Cloud Services Generally, you would want to have separation between the SharePoint farm, SQL infrastructure and the workflow manager farm. I personally would recommend using the new regional networks in Azure so that you can utilize internal load balancers required for Workflow Manager high availability. The picture below depicts a very basic farm with high level components, including Workflow Manager within its own cloud service.

. SPWFHAAZure

Internal load balancers are used for SQL Server AlwaysOn, currently supporting one AG in Windows Azure since the Internal Load Balancer (ILB)  supports only one IP address. The SharePoint farm would access SQL Server ideally via a DNS record pointing to the load balanced IP. The SQL Servers would expose the SQL Server endpoint port to the internal load balancer used by the SQL Server Availability Group for connectivity. Synchronous commit mode is utilized on the Availability group to maximise uptime. Since this topic is about Workflow Manager high availability, we would have three instances hosted within a cloud service being exposed via a internal load balancer. This should ideally be on port 12290 (https) for the farm to communicate to the Workflow Manager endpoint. It’s recommended to utilize a domain certification authority (CA), to have a trusted certificate between all the Workflow Manager nodes and Workflow clients. A common question is why would we just not have two servers in the Workflow Manager farm? Basically, Service Bus, utilizes a quorum, so a third node is required for High Availability.

Configuration

  • Prior to configuring the Workflow Manager farm, ensure you have all the Azure VMs provisioned as part of a cloud service and install the Workflow and Service Bus, with the refresh versions and Service Bus 1.1. All nodes in the farm should have the same bits installed, otherwise your configuration may fail.
  • Ensure each host has a certificate issued by a domain CA and you have the certificate installed on all three nodes. The certificate must be trusted by the SharePoint Servers, otherwise you’d have a JSON download error message when you try and register and configure the Workflow Manager Proxy
  • Ensure you have a DNS Host (A) entry created, pointing to the ILB IP address,  in the domain which is tied to the common name issued by the domain CA (after you create the Internal Load Balancer)
  • The workflow manager installer account must be a local administrator on all three farm nodes
  • The workflow manager installer account must have the Server Admin role in SQL Server, although I have made this work with DBCREATOR and SECURITY ADMIN in the past, the Workflow Manager articles still suggest the SA role
  • The Workflow Manager RunAs Account must be a domain account and have the log on as a service right (make sure your domain policies do not override this security policy

Create the Internal Load Balancer in Azure

For this step you’ll require:

  • The Cloud Service Name
  • The VNet Subnet (for assigning the IP address to the ILB)

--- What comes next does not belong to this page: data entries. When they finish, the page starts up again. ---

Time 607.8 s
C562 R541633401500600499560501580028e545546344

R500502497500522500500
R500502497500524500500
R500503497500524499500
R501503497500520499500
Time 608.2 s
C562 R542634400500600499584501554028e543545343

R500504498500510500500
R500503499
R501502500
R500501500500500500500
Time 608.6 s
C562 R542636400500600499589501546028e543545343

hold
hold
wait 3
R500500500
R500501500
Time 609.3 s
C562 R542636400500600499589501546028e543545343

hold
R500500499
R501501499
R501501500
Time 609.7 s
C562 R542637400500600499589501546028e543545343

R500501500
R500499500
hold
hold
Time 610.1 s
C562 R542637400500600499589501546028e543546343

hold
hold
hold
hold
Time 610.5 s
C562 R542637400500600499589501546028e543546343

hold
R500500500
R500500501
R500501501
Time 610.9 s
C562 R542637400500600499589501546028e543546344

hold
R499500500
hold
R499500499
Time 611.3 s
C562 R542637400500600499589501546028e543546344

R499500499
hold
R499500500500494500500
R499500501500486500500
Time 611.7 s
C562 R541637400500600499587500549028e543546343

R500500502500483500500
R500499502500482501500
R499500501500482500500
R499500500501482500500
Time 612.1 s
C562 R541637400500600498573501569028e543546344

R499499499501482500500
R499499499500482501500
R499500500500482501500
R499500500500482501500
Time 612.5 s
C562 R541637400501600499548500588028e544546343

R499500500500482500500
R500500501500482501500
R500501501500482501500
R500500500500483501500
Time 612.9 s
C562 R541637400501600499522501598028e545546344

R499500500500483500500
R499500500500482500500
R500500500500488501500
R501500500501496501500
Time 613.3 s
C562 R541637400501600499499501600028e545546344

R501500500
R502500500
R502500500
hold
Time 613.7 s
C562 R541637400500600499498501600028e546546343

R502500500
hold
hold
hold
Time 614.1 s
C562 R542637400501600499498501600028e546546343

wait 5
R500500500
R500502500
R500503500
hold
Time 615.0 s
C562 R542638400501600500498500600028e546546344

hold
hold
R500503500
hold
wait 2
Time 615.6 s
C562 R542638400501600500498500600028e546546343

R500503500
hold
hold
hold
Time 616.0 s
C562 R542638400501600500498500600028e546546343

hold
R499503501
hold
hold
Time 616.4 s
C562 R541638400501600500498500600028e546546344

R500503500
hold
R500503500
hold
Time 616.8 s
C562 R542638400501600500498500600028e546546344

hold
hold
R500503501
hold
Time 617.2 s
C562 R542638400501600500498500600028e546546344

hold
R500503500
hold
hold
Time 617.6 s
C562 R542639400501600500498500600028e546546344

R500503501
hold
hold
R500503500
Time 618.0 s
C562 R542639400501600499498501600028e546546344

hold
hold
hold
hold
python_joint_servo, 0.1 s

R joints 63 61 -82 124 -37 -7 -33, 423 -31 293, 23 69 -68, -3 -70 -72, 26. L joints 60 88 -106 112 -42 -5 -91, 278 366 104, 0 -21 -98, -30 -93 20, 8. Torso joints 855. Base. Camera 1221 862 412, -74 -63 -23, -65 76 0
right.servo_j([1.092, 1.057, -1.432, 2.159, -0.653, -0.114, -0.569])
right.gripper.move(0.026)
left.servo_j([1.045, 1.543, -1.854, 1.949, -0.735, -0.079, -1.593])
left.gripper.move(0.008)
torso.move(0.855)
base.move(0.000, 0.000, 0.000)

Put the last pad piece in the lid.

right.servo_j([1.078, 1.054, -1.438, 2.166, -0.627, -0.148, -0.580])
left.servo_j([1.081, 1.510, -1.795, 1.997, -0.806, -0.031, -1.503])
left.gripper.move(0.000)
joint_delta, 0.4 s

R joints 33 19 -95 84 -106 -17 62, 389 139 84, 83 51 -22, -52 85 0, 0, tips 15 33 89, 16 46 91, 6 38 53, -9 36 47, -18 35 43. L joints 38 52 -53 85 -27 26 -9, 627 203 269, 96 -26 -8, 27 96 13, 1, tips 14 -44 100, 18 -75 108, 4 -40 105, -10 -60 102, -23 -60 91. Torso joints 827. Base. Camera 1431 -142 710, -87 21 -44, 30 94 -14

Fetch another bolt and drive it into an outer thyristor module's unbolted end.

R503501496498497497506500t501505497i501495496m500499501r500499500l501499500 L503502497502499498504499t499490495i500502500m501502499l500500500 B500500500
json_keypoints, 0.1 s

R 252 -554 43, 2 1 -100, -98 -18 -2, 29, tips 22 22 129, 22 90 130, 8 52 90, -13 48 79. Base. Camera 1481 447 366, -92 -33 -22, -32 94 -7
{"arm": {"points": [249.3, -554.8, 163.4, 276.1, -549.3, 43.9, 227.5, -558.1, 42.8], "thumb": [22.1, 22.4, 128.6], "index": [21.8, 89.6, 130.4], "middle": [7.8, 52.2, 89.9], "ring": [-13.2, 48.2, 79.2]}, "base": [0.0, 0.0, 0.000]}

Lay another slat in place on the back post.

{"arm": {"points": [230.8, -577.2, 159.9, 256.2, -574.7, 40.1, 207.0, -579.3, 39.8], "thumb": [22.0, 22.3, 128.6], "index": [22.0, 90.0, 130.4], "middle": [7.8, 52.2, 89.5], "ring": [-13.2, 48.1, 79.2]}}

Run the following PowerShell to create the ILB:

# Internal Load Balancer Settings – replace these settings with your own environment settings

$ILBName = “ILBSBWorkflow”

$ILBSubnet = “WFSubNet”

$EndPointName = “IntSBWFEndPoint”

$WFHTTPSPort = “12290”

$PoleInterval = “20”

$ServiceName = “WORKFLOWCSVC”

$WFVM1 = “WF01”

$WFVM1 = “WF02”

$WFVM1 = “WF03”

# Add Internal Load Balancer to the service

Add-AzureInternalLoadBalancer -InternalLoadBalancerName $ILBName -SubnetName $ILBSubnet -ServiceName $ServiceName

Expose and Assign the Endpoints to the ILB

Run the following PowerShell the create and expose the endpoint on the Virtual Machines, which participate in the load balanced set.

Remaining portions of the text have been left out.